Some of the artists involved, most of whom come from the poorest sectors of North East society, and are invariably self-taught, now live entirely from the proceeds of their woodcuts, although usually precariously. At the same time as their work has received increasing recognition from a wider public, both within Brazil and beyond, it has also influenced a number of well-known erudite artists in Brazil, who have assimilated formal and thematic aspects of the popular woodcut into their own artistic production. Such growing attention is easily explained. These stark and often dramatic prints are a direct and effective means of communication. The simple images vividly capture contemporary issues and events of national concern, as well as numerous aspects of the distinctive social and cultural life of the Brazilian North East. Both traditional and modem themes are continually given original expression as they are reinterpreted by the woodcut artist according to the values and perceptions of his own community.
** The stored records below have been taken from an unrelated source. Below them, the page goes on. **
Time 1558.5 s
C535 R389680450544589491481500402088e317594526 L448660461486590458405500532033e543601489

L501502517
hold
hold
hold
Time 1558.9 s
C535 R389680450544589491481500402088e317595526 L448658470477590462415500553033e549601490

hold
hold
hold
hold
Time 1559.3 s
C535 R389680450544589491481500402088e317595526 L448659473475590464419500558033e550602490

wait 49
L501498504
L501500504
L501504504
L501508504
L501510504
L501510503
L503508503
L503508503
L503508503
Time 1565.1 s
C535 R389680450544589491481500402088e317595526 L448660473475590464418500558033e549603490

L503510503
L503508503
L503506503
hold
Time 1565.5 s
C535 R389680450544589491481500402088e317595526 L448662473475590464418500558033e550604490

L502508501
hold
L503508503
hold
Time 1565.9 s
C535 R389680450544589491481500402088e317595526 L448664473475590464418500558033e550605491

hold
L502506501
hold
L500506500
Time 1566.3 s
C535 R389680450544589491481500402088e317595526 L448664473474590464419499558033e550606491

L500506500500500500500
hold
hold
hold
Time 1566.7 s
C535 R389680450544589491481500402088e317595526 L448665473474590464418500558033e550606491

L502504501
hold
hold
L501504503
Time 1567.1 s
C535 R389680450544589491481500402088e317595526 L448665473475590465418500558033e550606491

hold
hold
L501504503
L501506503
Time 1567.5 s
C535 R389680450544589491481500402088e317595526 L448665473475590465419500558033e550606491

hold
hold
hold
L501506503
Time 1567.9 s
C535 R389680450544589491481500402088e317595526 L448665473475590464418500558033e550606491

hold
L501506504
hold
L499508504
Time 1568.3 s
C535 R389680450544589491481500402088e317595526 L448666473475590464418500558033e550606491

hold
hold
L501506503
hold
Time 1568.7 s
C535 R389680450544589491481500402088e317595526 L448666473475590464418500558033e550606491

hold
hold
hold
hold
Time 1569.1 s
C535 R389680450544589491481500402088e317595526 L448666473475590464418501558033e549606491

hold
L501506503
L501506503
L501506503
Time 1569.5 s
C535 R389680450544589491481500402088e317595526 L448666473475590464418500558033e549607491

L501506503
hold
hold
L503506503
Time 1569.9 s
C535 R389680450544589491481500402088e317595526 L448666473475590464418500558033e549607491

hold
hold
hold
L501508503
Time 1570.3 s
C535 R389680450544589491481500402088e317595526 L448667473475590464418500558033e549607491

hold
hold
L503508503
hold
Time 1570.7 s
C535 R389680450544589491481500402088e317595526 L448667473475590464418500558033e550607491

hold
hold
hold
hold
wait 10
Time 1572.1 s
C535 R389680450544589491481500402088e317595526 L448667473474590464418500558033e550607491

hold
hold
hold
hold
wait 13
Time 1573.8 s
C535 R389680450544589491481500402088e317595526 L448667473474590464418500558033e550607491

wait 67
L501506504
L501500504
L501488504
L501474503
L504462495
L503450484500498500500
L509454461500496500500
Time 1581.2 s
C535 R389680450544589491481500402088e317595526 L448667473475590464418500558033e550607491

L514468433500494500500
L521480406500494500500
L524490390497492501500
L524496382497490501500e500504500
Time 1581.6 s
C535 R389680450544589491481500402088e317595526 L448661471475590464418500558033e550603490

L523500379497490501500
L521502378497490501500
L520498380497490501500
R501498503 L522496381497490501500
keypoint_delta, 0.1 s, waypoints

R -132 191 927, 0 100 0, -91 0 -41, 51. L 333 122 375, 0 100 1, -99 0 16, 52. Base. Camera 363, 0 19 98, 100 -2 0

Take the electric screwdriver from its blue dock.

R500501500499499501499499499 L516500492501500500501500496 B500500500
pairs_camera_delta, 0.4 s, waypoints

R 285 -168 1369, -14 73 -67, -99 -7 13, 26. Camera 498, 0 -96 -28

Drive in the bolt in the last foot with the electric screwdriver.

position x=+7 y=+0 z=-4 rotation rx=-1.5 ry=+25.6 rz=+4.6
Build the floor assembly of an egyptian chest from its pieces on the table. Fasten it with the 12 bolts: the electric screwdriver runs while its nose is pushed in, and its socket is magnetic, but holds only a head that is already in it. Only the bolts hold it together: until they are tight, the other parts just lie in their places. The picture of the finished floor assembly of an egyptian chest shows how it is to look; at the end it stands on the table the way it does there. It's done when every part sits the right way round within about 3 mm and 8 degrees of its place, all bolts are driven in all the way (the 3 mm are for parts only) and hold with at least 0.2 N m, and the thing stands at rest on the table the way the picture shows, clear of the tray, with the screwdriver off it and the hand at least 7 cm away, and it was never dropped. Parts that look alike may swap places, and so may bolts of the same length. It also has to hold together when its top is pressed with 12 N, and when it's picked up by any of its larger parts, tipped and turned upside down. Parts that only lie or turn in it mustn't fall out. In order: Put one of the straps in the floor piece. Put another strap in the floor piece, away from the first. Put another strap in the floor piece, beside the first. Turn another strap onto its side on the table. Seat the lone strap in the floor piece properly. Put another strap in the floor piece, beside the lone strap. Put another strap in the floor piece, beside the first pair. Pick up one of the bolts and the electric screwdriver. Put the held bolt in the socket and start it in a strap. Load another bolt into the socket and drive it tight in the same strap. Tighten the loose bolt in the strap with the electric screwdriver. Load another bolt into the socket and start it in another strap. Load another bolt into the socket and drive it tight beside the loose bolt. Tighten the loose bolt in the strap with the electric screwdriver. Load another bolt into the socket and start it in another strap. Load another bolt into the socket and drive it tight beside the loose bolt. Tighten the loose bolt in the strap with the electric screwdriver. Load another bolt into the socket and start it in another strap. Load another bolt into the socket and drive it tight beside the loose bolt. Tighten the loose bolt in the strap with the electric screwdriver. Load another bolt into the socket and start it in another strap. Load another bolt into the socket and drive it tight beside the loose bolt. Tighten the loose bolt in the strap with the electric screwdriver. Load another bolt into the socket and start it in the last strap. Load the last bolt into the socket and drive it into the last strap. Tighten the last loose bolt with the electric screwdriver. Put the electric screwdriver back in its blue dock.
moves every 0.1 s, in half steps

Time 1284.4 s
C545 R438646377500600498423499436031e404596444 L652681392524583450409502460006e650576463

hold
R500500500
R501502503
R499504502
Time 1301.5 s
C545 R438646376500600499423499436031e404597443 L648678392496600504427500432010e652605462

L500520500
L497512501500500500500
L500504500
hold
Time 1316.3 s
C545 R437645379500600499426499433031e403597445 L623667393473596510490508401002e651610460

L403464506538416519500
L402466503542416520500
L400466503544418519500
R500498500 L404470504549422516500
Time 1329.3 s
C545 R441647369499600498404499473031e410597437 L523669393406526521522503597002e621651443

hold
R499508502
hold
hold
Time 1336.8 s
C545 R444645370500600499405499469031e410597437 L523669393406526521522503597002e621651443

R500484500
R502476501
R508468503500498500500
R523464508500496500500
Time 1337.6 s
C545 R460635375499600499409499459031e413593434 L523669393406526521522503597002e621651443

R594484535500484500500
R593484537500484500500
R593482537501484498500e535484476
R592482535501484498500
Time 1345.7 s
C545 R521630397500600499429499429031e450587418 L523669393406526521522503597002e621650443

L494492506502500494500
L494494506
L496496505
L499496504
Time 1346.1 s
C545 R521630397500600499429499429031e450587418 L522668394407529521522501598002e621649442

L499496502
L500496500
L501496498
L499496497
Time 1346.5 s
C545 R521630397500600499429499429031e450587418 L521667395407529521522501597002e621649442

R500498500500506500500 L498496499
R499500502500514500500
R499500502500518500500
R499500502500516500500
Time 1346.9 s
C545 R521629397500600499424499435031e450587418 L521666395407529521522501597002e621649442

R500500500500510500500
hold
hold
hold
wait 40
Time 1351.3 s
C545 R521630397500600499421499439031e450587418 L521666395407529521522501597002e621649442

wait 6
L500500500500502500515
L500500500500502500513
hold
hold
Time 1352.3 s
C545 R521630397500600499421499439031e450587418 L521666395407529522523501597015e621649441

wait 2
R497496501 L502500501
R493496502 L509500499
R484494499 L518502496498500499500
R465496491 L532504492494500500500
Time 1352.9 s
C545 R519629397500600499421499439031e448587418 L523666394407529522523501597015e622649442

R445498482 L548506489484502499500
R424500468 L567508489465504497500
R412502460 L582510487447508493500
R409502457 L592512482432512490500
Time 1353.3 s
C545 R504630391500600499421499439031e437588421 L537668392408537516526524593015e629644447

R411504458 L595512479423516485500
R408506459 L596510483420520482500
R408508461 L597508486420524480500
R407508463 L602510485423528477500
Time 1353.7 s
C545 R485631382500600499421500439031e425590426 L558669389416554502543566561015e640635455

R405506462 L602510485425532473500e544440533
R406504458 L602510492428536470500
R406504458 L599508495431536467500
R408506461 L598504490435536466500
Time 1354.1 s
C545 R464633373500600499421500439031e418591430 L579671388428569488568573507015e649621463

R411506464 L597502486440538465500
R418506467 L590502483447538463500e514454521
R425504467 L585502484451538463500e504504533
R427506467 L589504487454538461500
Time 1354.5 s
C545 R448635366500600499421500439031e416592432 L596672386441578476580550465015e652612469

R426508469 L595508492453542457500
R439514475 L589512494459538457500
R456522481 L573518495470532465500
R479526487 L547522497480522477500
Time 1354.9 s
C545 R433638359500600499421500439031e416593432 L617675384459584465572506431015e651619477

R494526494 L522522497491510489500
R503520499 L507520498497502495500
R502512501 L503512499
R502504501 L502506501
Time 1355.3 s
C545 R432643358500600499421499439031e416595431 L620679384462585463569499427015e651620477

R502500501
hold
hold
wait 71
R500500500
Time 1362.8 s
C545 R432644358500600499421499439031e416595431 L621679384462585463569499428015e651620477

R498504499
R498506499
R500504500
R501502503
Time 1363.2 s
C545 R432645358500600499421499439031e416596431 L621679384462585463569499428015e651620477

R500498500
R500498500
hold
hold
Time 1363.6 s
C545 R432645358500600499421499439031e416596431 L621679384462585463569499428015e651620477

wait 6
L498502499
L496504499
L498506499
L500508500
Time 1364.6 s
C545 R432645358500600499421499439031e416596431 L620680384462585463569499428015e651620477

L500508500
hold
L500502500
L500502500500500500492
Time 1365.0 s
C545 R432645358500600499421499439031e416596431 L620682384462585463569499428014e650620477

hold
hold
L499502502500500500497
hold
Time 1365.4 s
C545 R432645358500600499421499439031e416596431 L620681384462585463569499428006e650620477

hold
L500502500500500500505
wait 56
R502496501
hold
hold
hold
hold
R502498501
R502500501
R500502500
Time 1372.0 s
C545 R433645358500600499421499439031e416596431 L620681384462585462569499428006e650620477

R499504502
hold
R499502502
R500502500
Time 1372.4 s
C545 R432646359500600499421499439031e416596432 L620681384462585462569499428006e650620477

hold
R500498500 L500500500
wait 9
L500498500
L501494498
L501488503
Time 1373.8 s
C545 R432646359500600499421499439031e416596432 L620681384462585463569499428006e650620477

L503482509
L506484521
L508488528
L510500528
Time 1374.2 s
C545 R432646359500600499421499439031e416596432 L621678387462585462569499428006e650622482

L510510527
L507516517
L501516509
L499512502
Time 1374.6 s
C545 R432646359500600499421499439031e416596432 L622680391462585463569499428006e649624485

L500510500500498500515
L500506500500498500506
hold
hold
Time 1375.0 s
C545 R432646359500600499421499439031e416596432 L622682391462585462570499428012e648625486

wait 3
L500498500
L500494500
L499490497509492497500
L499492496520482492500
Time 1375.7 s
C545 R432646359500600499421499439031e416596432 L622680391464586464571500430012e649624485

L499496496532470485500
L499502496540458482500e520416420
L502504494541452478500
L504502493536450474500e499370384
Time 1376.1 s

The Origins and the Development of the Woodcut
The printing of an image from a carved relief has a long history. The earliest forms are generally traced to China, where it is believed that wooden stamps were used to print on calico long before the Christian era, though the precise date of the first woodcut is unknown. Evidence suggests that textile printing flourished many centuries before paper, which was invented in China in 105 A.D., became widely available and dramatically expanded the possibilities for woodcut art. It was in China that the first woodcut prints on paper appeared. The earliest in Europe are believed to have been made in approximately 1400, though the first to include dates on them are a print of the Madonna made in Brussels in 1418, and one of St. Christopher, of German origin, of 1423.
Religious themes predominated in the European woodcuts of the early 1400s, with images of saints, the Virgin Mary and episodes from the life of Christ. Many of these prints were used to illustrate prayer sheets. They were simple, stark and bold. As the century progressed, topics became more varied, as woodcut prints were increasingly used to illustrate books and the broadsides of poetry, news and proclamations that were sold in the streets. At the same time, form and style became more sophisticated, with more attention given to detail and to background. From the mid-fifteenth century, block books served as an important vehicle for the development of the woodcut. These were books whose text and illustrations were printed entirely from wooden blocks. Major centres for woodcut printing were quickly established in Germany, Italy, France and the Netherlands. The art form was slower to develop in England, but it grew in importance from the 1480s onwards, when woodcuts provided illustrations for books produced by William Caxton.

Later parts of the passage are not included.